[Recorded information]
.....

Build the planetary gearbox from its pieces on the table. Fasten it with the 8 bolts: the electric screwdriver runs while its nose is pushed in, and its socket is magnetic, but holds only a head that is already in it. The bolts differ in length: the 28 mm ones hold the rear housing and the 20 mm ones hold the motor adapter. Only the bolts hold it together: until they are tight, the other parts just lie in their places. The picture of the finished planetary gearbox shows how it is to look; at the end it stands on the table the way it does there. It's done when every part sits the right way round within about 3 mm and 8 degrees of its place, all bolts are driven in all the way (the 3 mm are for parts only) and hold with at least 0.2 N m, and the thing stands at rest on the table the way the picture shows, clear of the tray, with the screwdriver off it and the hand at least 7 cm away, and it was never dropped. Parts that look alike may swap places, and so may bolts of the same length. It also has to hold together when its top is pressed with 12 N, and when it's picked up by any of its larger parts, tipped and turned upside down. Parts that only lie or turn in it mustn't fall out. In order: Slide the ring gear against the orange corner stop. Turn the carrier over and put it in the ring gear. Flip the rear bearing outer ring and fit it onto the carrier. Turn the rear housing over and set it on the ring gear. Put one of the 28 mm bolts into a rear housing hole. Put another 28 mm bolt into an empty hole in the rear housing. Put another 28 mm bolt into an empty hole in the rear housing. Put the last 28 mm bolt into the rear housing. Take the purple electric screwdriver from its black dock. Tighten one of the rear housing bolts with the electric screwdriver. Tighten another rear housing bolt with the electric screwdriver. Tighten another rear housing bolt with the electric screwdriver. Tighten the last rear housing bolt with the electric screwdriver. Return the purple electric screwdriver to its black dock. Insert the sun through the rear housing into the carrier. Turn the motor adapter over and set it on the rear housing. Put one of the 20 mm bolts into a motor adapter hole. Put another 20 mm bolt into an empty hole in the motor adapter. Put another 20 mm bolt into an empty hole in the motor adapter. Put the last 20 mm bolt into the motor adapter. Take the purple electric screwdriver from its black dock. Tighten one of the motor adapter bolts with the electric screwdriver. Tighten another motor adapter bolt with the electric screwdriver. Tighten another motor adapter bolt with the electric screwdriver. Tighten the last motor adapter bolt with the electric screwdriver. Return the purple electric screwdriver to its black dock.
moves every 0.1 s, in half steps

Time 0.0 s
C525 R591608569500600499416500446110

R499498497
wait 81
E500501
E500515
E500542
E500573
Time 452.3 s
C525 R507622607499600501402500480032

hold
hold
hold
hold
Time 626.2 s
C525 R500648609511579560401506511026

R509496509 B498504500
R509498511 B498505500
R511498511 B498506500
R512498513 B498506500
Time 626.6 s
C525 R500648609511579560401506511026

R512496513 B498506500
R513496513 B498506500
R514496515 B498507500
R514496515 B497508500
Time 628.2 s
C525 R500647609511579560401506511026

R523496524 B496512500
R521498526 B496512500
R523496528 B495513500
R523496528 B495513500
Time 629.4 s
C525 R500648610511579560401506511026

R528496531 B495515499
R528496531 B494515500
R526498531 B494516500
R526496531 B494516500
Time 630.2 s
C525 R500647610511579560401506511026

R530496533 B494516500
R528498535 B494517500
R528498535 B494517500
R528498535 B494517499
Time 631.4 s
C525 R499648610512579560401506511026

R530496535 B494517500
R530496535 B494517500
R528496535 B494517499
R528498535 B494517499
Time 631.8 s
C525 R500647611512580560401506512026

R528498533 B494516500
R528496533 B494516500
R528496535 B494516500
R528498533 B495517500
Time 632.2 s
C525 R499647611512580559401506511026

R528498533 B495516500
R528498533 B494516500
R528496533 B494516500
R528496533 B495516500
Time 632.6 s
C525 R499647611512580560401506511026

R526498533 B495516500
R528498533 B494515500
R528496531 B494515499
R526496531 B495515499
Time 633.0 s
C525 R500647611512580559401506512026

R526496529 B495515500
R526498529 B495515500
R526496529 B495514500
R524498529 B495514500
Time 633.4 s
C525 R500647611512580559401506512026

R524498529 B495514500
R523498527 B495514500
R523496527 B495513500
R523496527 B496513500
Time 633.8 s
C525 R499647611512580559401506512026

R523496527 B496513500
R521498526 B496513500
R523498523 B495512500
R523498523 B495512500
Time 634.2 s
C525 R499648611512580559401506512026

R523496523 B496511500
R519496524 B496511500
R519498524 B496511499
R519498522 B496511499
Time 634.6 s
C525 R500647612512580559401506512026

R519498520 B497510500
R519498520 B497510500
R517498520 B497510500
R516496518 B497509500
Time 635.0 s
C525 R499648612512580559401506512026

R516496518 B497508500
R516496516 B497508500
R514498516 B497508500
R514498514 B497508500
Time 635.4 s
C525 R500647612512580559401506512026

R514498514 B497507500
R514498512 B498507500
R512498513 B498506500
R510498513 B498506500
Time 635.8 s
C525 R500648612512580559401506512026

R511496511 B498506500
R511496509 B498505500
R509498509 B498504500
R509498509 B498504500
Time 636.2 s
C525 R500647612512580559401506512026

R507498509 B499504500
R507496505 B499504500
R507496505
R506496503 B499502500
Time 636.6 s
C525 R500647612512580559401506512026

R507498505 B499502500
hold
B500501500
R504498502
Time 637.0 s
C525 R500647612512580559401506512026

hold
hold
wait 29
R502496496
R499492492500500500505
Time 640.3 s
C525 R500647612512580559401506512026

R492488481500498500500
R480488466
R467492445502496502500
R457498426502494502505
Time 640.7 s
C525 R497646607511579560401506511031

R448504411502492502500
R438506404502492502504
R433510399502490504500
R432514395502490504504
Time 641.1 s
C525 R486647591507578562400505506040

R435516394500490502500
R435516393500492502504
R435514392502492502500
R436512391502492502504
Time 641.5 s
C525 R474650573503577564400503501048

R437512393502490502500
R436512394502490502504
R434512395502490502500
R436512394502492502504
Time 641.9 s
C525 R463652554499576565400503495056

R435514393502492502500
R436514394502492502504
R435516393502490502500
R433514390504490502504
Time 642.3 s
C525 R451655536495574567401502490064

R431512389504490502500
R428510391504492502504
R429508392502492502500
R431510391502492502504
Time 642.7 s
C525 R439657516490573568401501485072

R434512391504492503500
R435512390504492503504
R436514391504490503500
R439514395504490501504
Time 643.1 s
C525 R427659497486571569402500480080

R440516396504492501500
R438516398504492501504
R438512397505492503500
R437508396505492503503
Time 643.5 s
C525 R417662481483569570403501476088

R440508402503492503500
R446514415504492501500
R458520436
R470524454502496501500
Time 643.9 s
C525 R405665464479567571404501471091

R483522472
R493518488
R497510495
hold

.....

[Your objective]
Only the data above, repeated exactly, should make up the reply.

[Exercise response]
Build the planetary gearbox from its pieces on the table. Fasten it with the 8 bolts: the electric screwdriver runs while its nose is pushed in, and its socket is magnetic, but holds only a head that is already in it. The bolts differ in length: the 28 mm ones hold the rear housing and the 20 mm ones hold the motor adapter. Only the bolts hold it together: until they are tight, the other parts just lie in their places. The picture of the finished planetary gearbox shows how it is to look; at the end it stands on the table the way it does there. It's done when every part sits the right way round within about 3 mm and 8 degrees of its place, all bolts are driven in all the way (the 3 mm are for parts only) and hold with at least 0.2 N m, and the thing stands at rest on the table the way the picture shows, clear of the tray, with the screwdriver off it and the hand at least 7 cm away, and it was never dropped. Parts that look alike may swap places, and so may bolts of the same length. It also has to hold together when its top is pressed with 12 N, and when it's picked up by any of its larger parts, tipped and turned upside down. Parts that only lie or turn in it mustn't fall out. In order: Slide the ring gear against the orange corner stop. Turn the carrier over and put it in the ring gear. Flip the rear bearing outer ring and fit it onto the carrier. Turn the rear housing over and set it on the ring gear. Put one of the 28 mm bolts into a rear housing hole. Put another 28 mm bolt into an empty hole in the rear housing. Put another 28 mm bolt into an empty hole in the rear housing. Put the last 28 mm bolt into the rear housing. Take the purple electric screwdriver from its black dock. Tighten one of the rear housing bolts with the electric screwdriver. Tighten another rear housing bolt with the electric screwdriver. Tighten another rear housing bolt with the electric screwdriver. Tighten the last rear housing bolt with the electric screwdriver. Return the purple electric screwdriver to its black dock. Insert the sun through the rear housing into the carrier. Turn the motor adapter over and set it on the rear housing. Put one of the 20 mm bolts into a motor adapter hole. Put another 20 mm bolt into an empty hole in the motor adapter. Put another 20 mm bolt into an empty hole in the motor adapter. Put the last 20 mm bolt into the motor adapter. Take the purple electric screwdriver from its black dock. Tighten one of the motor adapter bolts with the electric screwdriver. Tighten another motor adapter bolt with the electric screwdriver. Tighten another motor adapter bolt with the electric screwdriver. Tighten the last motor adapter bolt with the electric screwdriver. Return the purple electric screwdriver to its black dock.
moves every 0.1 s, in half steps

Time 0.0 s
C525 R591608569500600499416500446110

R499498497
wait 81
E500501
E500515
E500542
E500573
Time 452.3 s
C525 R507622607499600501402500480032

hold
hold
hold
hold
Time 626.2 s
C525 R500648609511579560401506511026

R509496509 B498504500
R509498511 B498505500
R511498511 B498506500
R512498513 B498506500
Time 626.6 s
C525 R500648609511579560401506511026

R512496513 B498506500
R513496513 B498506500
R514496515 B498507500
R514496515 B497508500
Time 628.2 s
C525 R500647609511579560401506511026

R523496524 B496512500
R521498526 B496512500
R523496528 B495513500
R523496528 B495513500
Time 629.4 s
C525 R500648610511579560401506511026

R528496531 B495515499
R528496531 B494515500
R526498531 B494516500
R526496531 B494516500
Time 630.2 s
C525 R500647610511579560401506511026

R530496533 B494516500
R528498535 B494517500
R528498535 B494517500
R528498535 B494517499
Time 631.4 s
C525 R499648610512579560401506511026

R530496535 B494517500
R530496535 B494517500
R528496535 B494517499
R528498535 B494517499
Time 631.8 s
C525 R500647611512580560401506512026

R528498533 B494516500
R528496533 B494516500
R528496535 B494516500
R528498533 B495517500
Time 632.2 s
C525 R499647611512580559401506511026

R528498533 B495516500
R528498533 B494516500
R528496533 B494516500
R528496533 B495516500
Time 632.6 s
C525 R499647611512580560401506511026

R526498533 B495516500
R528498533 B494515500
R528496531 B494515499
R526496531 B495515499
Time 633.0 s
C525 R500647611512580559401506512026

R526496529 B495515500
R526498529 B495515500
R526496529 B495514500
R524498529 B495514500
Time 633.4 s
C525 R500647611512580559401506512026

R524498529 B495514500
R523498527 B495514500
R523496527 B495513500
R523496527 B496513500
Time 633.8 s
C525 R499647611512580559401506512026

R523496527 B496513500
R521498526 B496513500
R523498523 B495512500
R523498523 B495512500
Time 634.2 s
C525 R499648611512580559401506512026

R523496523 B496511500
R519496524 B496511500
R519498524 B496511499
R519498522 B496511499
Time 634.6 s
C525 R500647612512580559401506512026

R519498520 B497510500
R519498520 B497510500
R517498520 B497510500
R516496518 B497509500
Time 635.0 s
C525 R499648612512580559401506512026

R516496518 B497508500
R516496516 B497508500
R514498516 B497508500
R514498514 B497508500
Time 635.4 s
C525 R500647612512580559401506512026

R514498514 B497507500
R514498512 B498507500
R512498513 B498506500
R510498513 B498506500
Time 635.8 s
C525 R500648612512580559401506512026

R511496511 B498506500
R511496509 B498505500
R509498509 B498504500
R509498509 B498504500
Time 636.2 s
C525 R500647612512580559401506512026

R507498509 B499504500
R507496505 B499504500
R507496505
R506496503 B499502500
Time 636.6 s
C525 R500647612512580559401506512026

R507498505 B499502500
hold
B500501500
R504498502
Time 637.0 s
C525 R500647612512580559401506512026

hold
hold
wait 29
R502496496
R499492492500500500505
Time 640.3 s
C525 R500647612512580559401506512026

R492488481500498500500
R480488466
R467492445502496502500
R457498426502494502505
Time 640.7 s
C525 R497646607511579560401506511031

R448504411502492502500
R438506404502492502504
R433510399502490504500
R432514395502490504504
Time 641.1 s
C525 R486647591507578562400505506040

R435516394500490502500
R435516393500492502504
R435514392502492502500
R436512391502492502504
Time 641.5 s
C525 R474650573503577564400503501048

R437512393502490502500
R436512394502490502504
R434512395502490502500
R436512394502492502504
Time 641.9 s
C525 R463652554499576565400503495056

R435514393502492502500
R436514394502492502504
R435516393502490502500
R433514390504490502504
Time 642.3 s
C525 R451655536495574567401502490064

R431512389504490502500
R428510391504492502504
R429508392502492502500
R431510391502492502504
Time 642.7 s
C525 R439657516490573568401501485072

R434512391504492503500
R435512390504492503504
R436514391504490503500
R439514395504490501504
Time 643.1 s
C525 R427659497486571569402500480080

R440516396504492501500
R438516398504492501504
R438512397505492503500
R437508396505492503503
Time 643.5 s
C525 R417662481483569570403501476088

R440508402503492503500
R446514415504492501500
R458520436
R470524454502496501500
Time 643.9 s
C525 R405665464479567571404501471091

R483522472
R493518488
R497510495
hold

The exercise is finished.